Но… или перебродские крестьяне отличались какою-то особенной, упорной несообщительностью, или я не умел взяться за дело, – отношения мои с ними ограничивались только тем, что, увидев меня, они еще издали снимали шапки, а поравнявшись со мной, угрюмо произносили: «Гай Буг», что должно было обозначать: «Помогай Бог». Когда же я пробовал с ними разговориться, то они глядели на меня с удивлением, отказывались понимать самые простые вопросы и всё порывались целовать у меня руки – старый обычай, оставшийся от польского крепостничества.
Книжки, какие у меня были, я все очень скоро перечитал.
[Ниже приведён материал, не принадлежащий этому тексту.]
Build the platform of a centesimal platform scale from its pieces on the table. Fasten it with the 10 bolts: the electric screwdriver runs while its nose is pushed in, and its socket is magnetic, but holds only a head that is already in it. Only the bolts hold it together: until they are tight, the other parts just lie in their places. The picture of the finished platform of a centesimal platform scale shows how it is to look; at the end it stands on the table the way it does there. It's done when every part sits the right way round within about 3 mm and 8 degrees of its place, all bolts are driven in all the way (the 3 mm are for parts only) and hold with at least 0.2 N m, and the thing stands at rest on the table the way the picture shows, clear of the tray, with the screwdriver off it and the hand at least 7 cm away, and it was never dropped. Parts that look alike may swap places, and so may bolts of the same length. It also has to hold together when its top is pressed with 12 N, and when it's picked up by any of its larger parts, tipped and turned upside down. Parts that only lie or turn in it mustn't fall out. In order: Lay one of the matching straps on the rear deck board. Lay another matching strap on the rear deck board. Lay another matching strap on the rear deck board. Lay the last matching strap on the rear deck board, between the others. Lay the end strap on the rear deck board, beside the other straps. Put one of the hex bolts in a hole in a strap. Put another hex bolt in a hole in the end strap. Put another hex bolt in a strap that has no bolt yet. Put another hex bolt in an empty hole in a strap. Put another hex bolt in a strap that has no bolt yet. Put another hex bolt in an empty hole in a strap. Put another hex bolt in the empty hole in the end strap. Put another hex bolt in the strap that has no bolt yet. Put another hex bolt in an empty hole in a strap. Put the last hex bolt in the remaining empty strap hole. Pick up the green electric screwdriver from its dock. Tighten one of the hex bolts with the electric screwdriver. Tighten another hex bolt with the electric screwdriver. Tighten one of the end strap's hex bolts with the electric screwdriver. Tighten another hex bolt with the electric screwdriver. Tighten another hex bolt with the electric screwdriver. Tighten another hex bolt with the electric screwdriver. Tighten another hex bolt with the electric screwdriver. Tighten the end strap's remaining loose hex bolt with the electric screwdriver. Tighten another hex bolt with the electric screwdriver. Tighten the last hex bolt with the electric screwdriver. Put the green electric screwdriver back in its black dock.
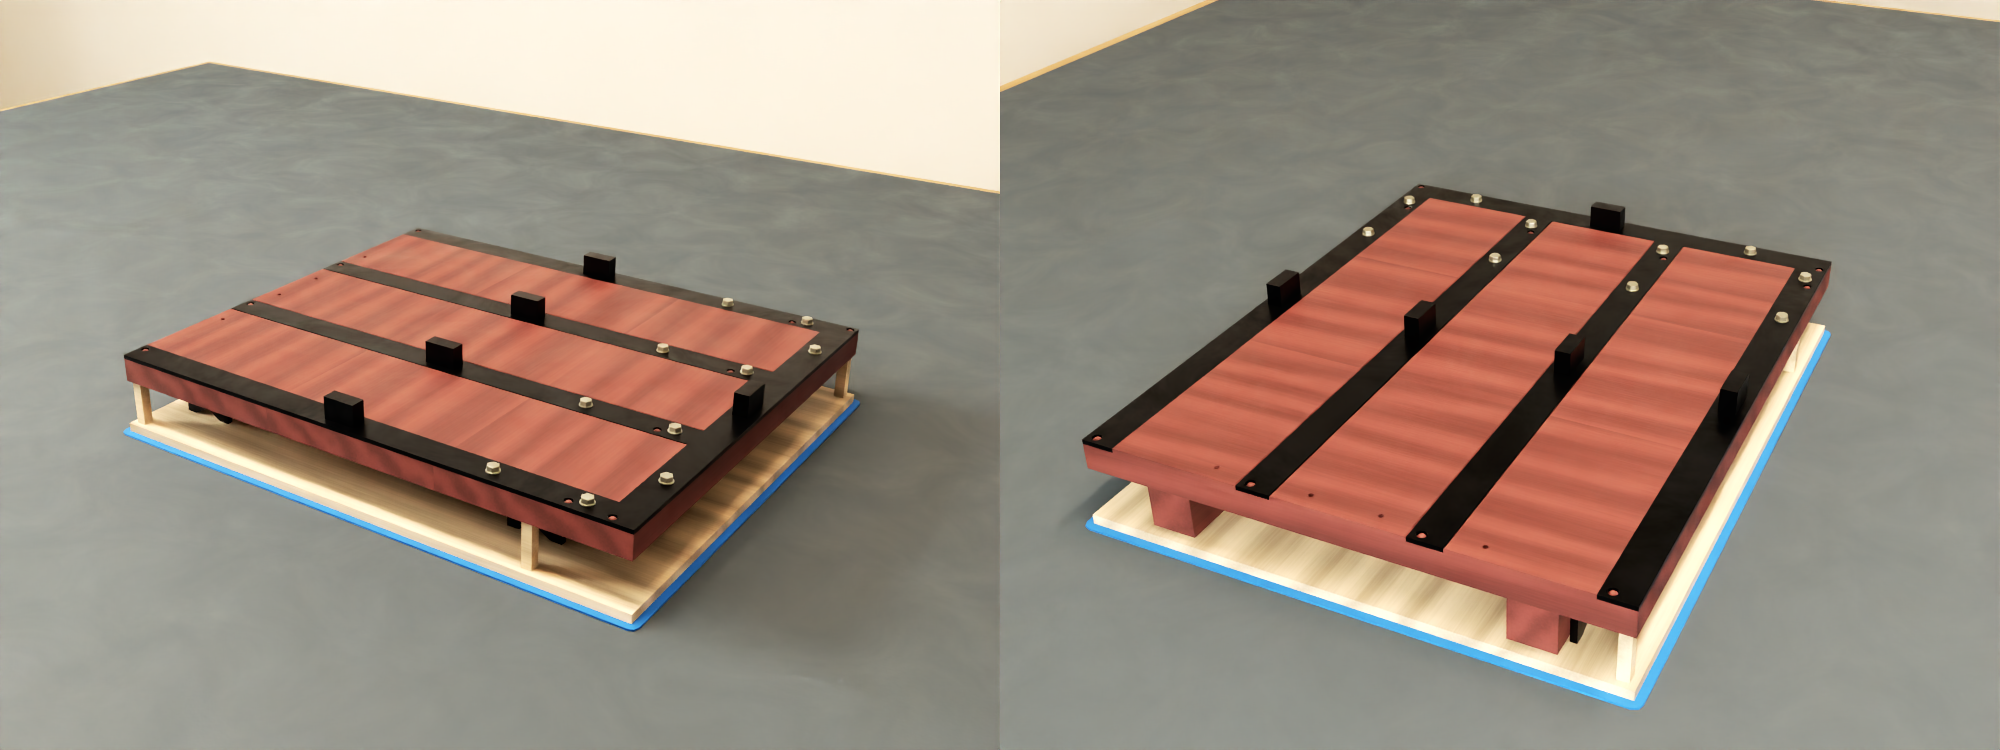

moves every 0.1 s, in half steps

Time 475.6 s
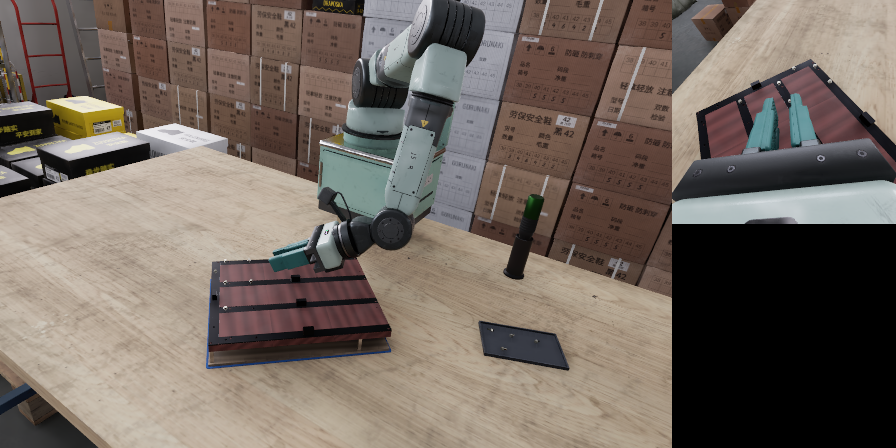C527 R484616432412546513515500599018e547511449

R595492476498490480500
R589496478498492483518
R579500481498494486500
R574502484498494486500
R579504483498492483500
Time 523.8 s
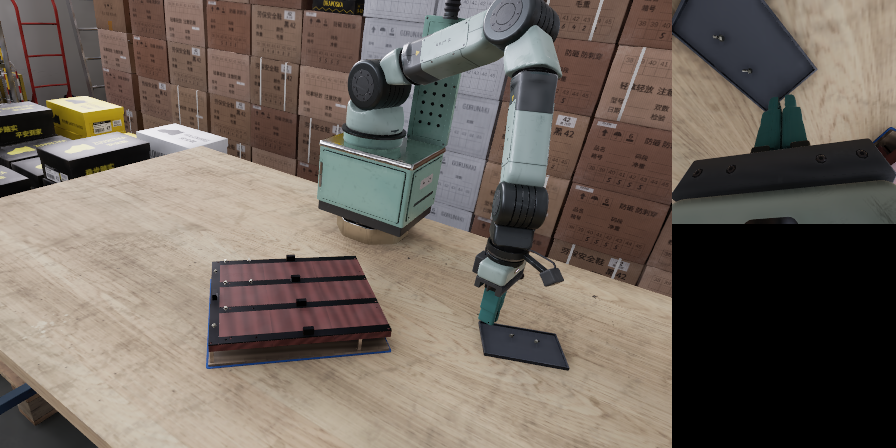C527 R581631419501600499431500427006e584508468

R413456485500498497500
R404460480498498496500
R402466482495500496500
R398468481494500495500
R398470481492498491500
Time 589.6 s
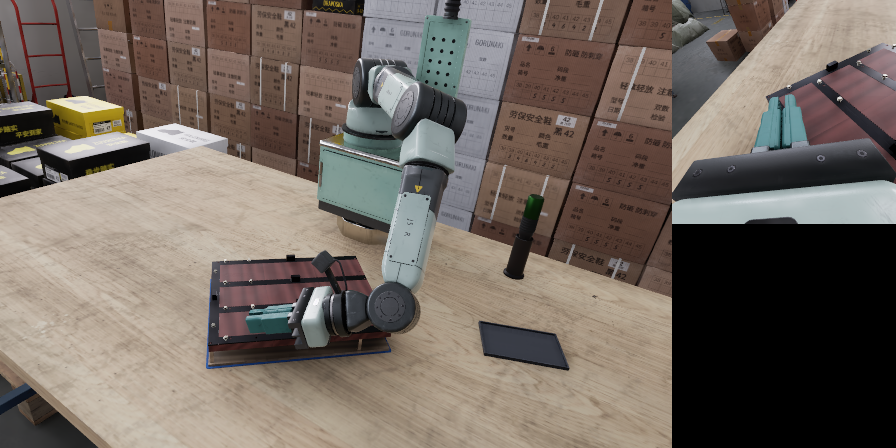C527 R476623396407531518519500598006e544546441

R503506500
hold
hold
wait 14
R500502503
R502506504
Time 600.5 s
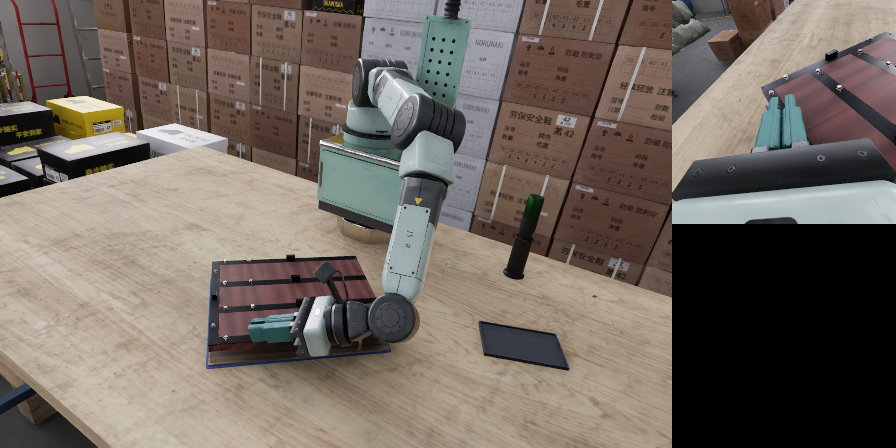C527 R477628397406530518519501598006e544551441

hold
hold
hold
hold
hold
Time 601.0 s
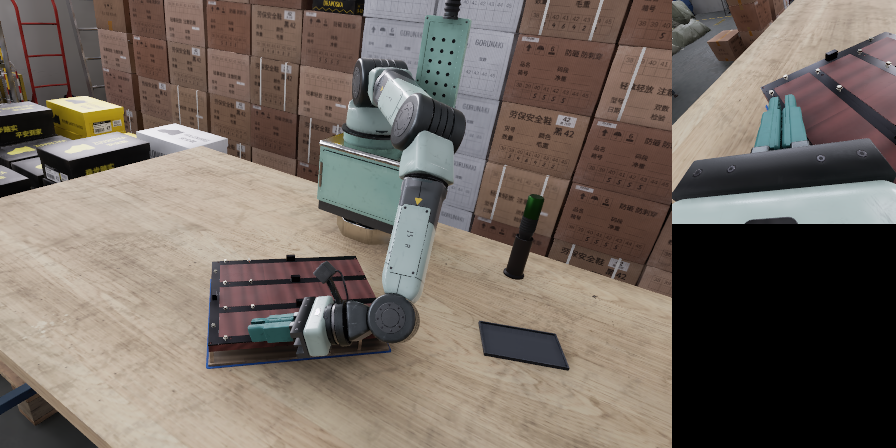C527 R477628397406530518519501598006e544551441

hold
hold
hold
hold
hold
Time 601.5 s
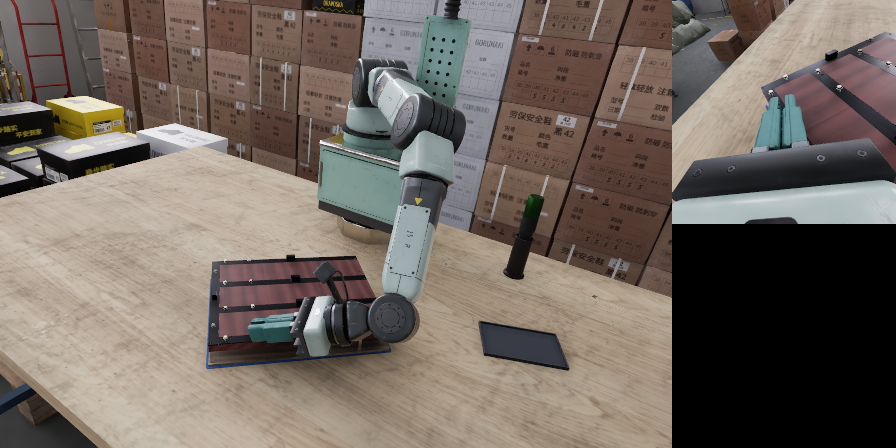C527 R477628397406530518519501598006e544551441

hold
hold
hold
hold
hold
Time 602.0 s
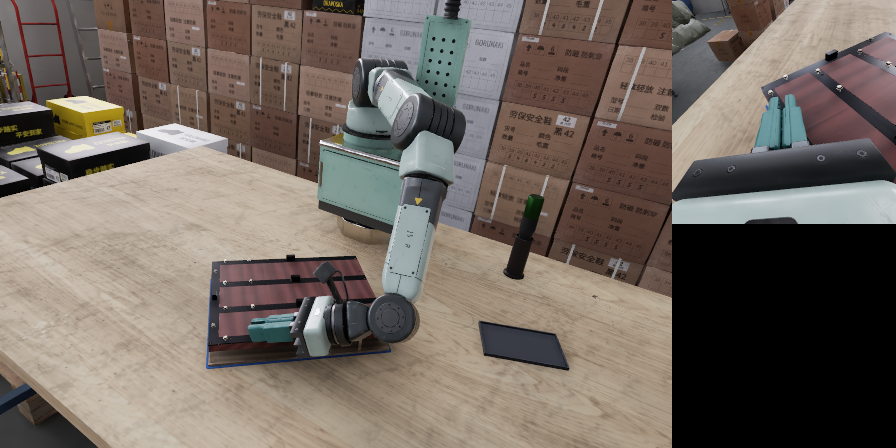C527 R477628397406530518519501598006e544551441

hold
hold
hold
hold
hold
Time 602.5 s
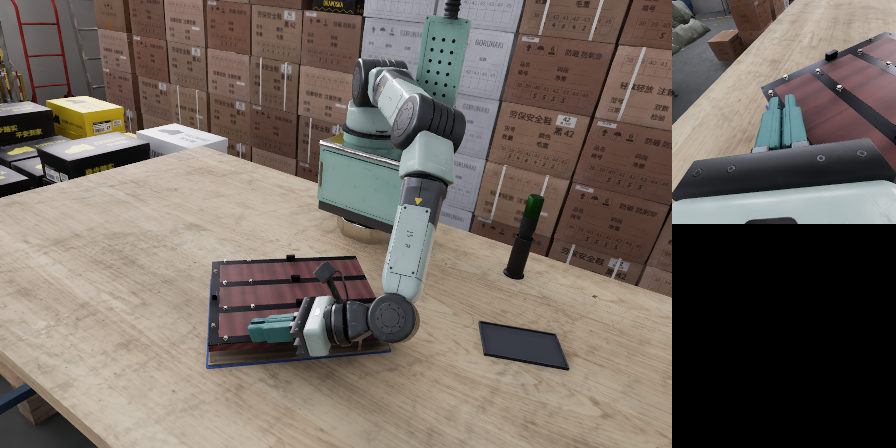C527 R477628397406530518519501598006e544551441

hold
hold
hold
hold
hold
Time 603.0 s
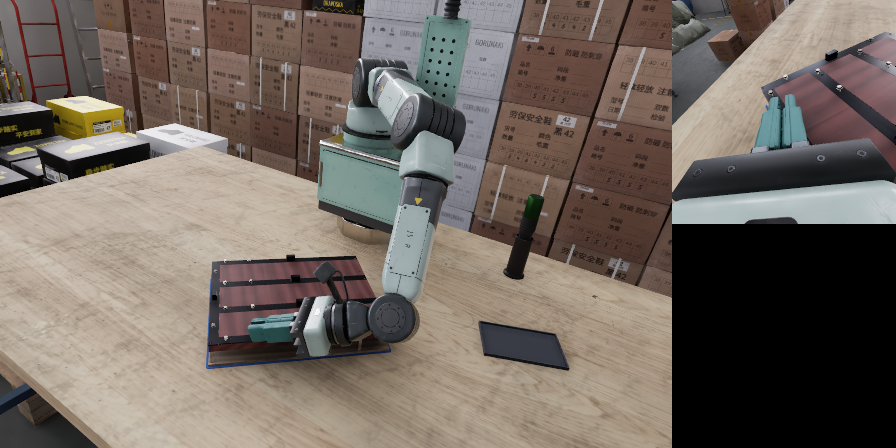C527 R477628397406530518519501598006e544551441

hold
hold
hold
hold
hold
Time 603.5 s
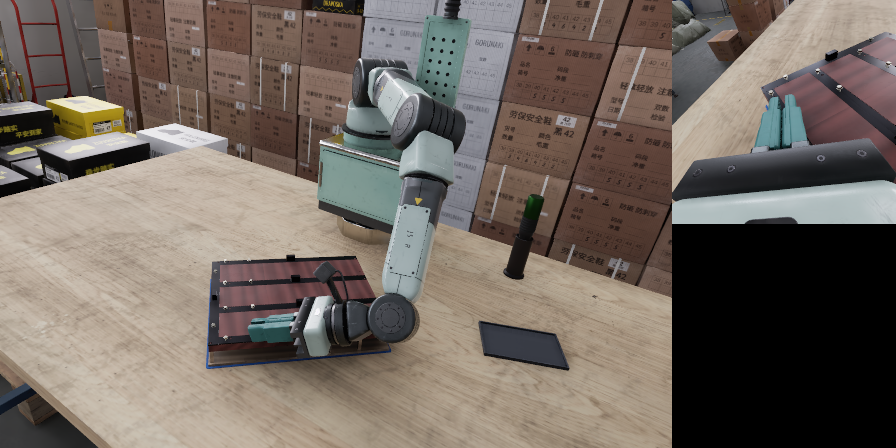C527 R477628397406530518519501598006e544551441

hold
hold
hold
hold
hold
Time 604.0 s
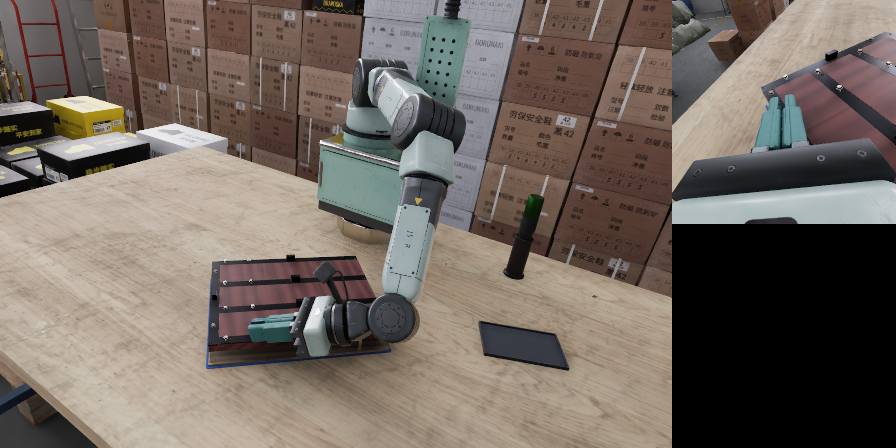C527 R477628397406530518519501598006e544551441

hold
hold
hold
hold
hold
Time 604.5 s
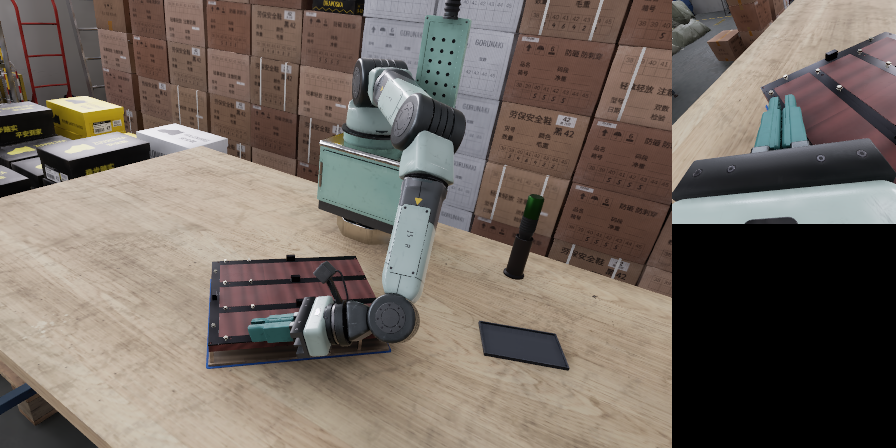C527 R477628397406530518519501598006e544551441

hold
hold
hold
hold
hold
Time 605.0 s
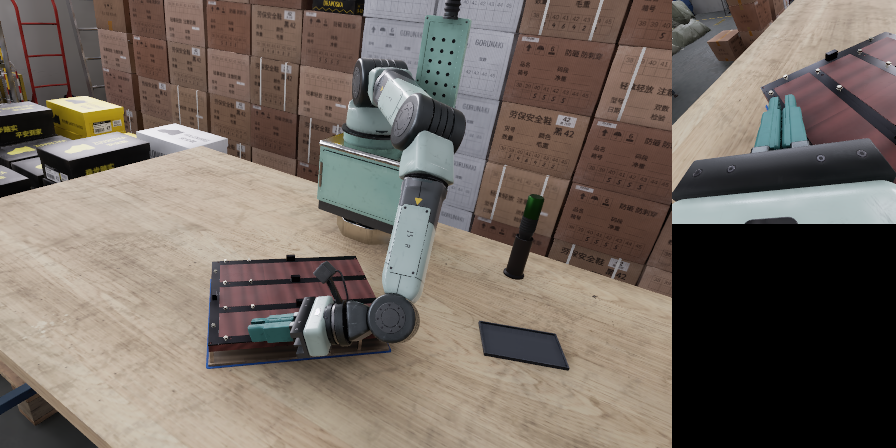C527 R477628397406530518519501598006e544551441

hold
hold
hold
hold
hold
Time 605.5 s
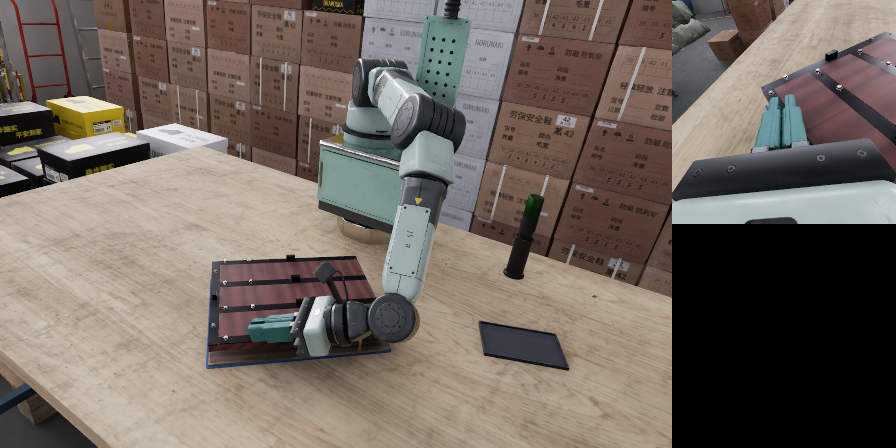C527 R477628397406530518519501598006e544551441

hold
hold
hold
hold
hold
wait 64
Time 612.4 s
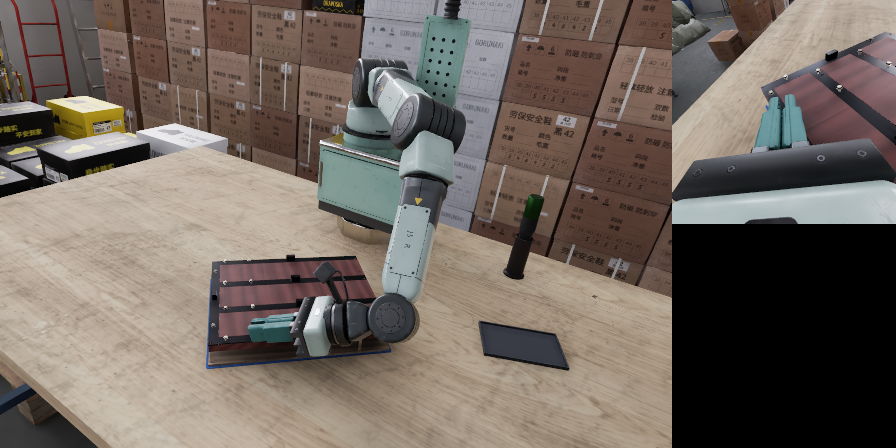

От скуки – хотя это сначала казалось мне неприятным – я сделал попытку познакомиться с местной интеллигенцией в лице ксендза, жившего за пятнадцать верст, находившегося при нем «пана органиста», местного урядника и конторщика соседнего имения из отставных унтер-офицеров, но ничего из этого не вышло.
Потом я пробовал заняться лечением перебродских жителей. В моем распоряжении были: касторовое масло, карболка, борная кислота, йод. Но тут, помимо моих скудных сведений, я наткнулся на полную невозможность ставить диагнозы, потому что признаки болезни у всех моих пациентов были всегда одни и те же: «в сере́дине болит» и «ни есть, ни пить не можу».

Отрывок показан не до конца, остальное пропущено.